Norm Maleng (1938-2007)
Norm Maleng served as King County Prosecuting Attorney for 28 years. He grew up in rural Washington and attended the University of Washington, receiving a BA in Economics. He then served three years in the military. He returned to Washington state for law school at the UW, graduating in 1966 at the top of his class and as editor-in-chief of the Washington Law Review.
Mr. Maleng successfully prosecuted many famous cases, including the Wah Mee Massacre of 1983, the Goldmark killings of 1985, and the Green River Killer. He was a seeker of justice. He is remembered by lawyers and politicians from all sides as a dedicated public servant, a generous and thoughtful leader, and he is remembered by friends and family as an empathetic, loving man.
Grace Huang works as the Public Policy Coordinator for the Washington State Coalition Against Domestic Violence (WSCADV). Prior to her position at WSCADV, Ms.

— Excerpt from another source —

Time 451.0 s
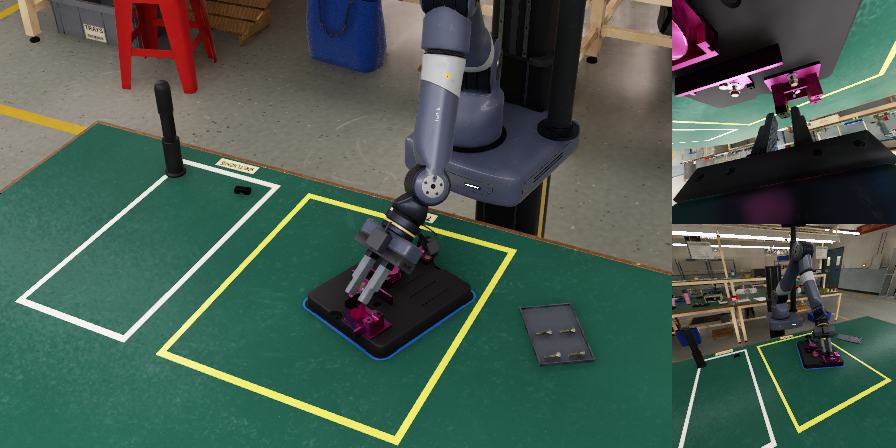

Huang worked for the law firm of Gibbs Houston Pauw, where her practice emphasized immigration law, particularly family-based immigration, asylum, and removal defense, and where she currently continues to provide support doing 9th Circuit appellate work.
She is a recipient of the 1999 Northwest Immigrant Rights Project "Golden Door Award" for her advocacy on behalf of immigrants, the recipient of the 2000 Northwest Women's Law Center Cynthia Gillespie Award, recognizing her work toward advancing legal rights for women, and the WA State Bar Association Family Law Section 2005 "Professional of the Year" Award.